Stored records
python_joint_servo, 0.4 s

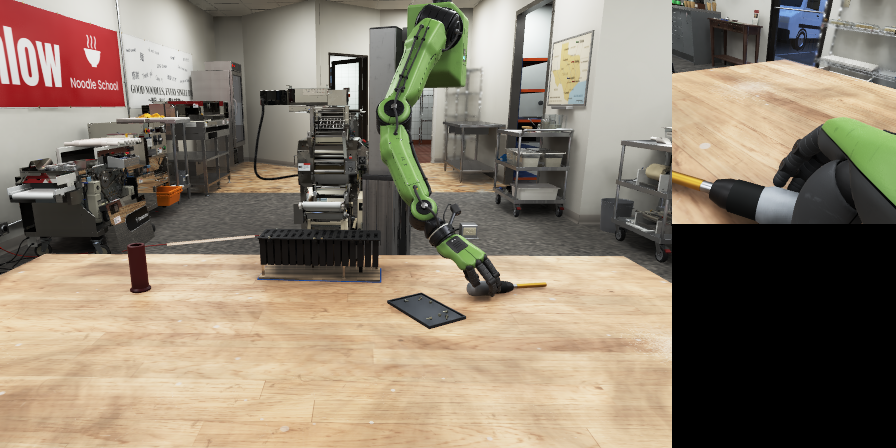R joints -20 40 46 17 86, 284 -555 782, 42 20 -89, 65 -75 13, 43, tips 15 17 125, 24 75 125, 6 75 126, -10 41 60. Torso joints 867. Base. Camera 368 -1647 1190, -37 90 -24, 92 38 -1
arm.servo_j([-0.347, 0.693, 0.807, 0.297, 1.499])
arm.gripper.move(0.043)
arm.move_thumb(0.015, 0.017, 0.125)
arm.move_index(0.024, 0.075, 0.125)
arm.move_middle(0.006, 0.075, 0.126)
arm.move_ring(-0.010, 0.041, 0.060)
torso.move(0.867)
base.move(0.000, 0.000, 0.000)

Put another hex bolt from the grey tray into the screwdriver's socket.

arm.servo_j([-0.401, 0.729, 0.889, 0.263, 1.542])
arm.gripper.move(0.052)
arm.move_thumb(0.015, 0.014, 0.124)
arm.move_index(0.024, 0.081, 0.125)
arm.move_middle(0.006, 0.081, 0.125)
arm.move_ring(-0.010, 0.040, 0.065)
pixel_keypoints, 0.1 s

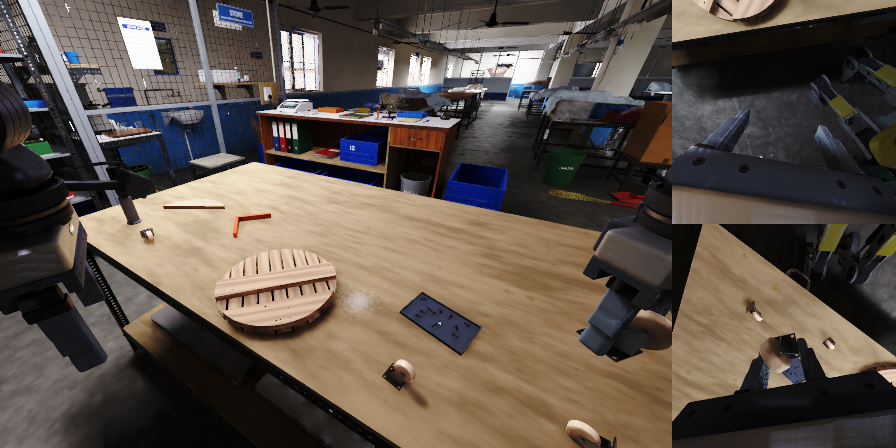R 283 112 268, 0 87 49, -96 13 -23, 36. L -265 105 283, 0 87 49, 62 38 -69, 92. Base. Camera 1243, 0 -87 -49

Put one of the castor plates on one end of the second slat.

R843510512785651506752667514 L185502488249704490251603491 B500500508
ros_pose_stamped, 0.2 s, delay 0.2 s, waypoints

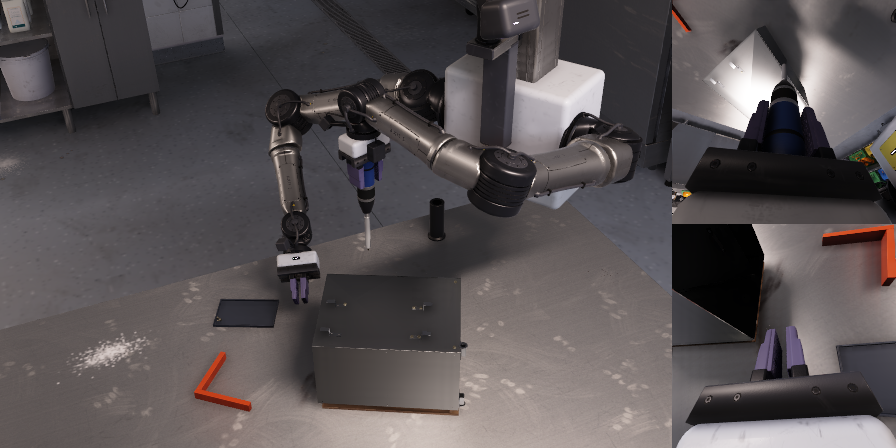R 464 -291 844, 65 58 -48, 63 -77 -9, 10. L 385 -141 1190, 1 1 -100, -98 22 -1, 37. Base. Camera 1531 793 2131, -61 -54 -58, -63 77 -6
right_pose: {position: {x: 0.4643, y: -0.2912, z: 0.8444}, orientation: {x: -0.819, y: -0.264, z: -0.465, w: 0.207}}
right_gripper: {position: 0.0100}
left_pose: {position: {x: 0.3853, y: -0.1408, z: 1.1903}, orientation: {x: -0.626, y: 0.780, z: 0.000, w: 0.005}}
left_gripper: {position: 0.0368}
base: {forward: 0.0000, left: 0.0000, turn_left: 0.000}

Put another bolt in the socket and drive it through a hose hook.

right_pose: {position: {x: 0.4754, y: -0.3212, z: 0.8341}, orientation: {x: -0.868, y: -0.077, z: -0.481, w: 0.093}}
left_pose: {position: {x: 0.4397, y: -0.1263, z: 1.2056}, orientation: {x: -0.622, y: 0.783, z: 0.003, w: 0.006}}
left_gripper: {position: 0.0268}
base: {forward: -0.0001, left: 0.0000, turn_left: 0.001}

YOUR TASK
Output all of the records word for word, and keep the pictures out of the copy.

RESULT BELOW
python_joint_servo, 0.4 s

R joints -20 40 46 17 86, 284 -555 782, 42 20 -89, 65 -75 13, 43, tips 15 17 125, 24 75 125, 6 75 126, -10 41 60. Torso joints 867. Base. Camera 368 -1647 1190, -37 90 -24, 92 38 -1
arm.servo_j([-0.347, 0.693, 0.807, 0.297, 1.499])
arm.gripper.move(0.043)
arm.move_thumb(0.015, 0.017, 0.125)
arm.move_index(0.024, 0.075, 0.125)
arm.move_middle(0.006, 0.075, 0.126)
arm.move_ring(-0.010, 0.041, 0.060)
torso.move(0.867)
base.move(0.000, 0.000, 0.000)

Put another hex bolt from the grey tray into the screwdriver's socket.

arm.servo_j([-0.401, 0.729, 0.889, 0.263, 1.542])
arm.gripper.move(0.052)
arm.move_thumb(0.015, 0.014, 0.124)
arm.move_index(0.024, 0.081, 0.125)
arm.move_middle(0.006, 0.081, 0.125)
arm.move_ring(-0.010, 0.040, 0.065)
pixel_keypoints, 0.1 s

R 283 112 268, 0 87 49, -96 13 -23, 36. L -265 105 283, 0 87 49, 62 38 -69, 92. Base. Camera 1243, 0 -87 -49

Put one of the castor plates on one end of the second slat.

R843510512785651506752667514 L185502488249704490251603491 B500500508
ros_pose_stamped, 0.2 s, delay 0.2 s, waypoints

R 464 -291 844, 65 58 -48, 63 -77 -9, 10. L 385 -141 1190, 1 1 -100, -98 22 -1, 37. Base. Camera 1531 793 2131, -61 -54 -58, -63 77 -6
right_pose: {position: {x: 0.4643, y: -0.2912, z: 0.8444}, orientation: {x: -0.819, y: -0.264, z: -0.465, w: 0.207}}
right_gripper: {position: 0.0100}
left_pose: {position: {x: 0.3853, y: -0.1408, z: 1.1903}, orientation: {x: -0.626, y: 0.780, z: 0.000, w: 0.005}}
left_gripper: {position: 0.0368}
base: {forward: 0.0000, left: 0.0000, turn_left: 0.000}

Put another bolt in the socket and drive it through a hose hook.

right_pose: {position: {x: 0.4754, y: -0.3212, z: 0.8341}, orientation: {x: -0.868, y: -0.077, z: -0.481, w: 0.093}}
left_pose: {position: {x: 0.4397, y: -0.1263, z: 1.2056}, orientation: {x: -0.622, y: 0.783, z: 0.003, w: 0.006}}
left_gripper: {position: 0.0268}
base: {forward: -0.0001, left: 0.0000, turn_left: 0.001}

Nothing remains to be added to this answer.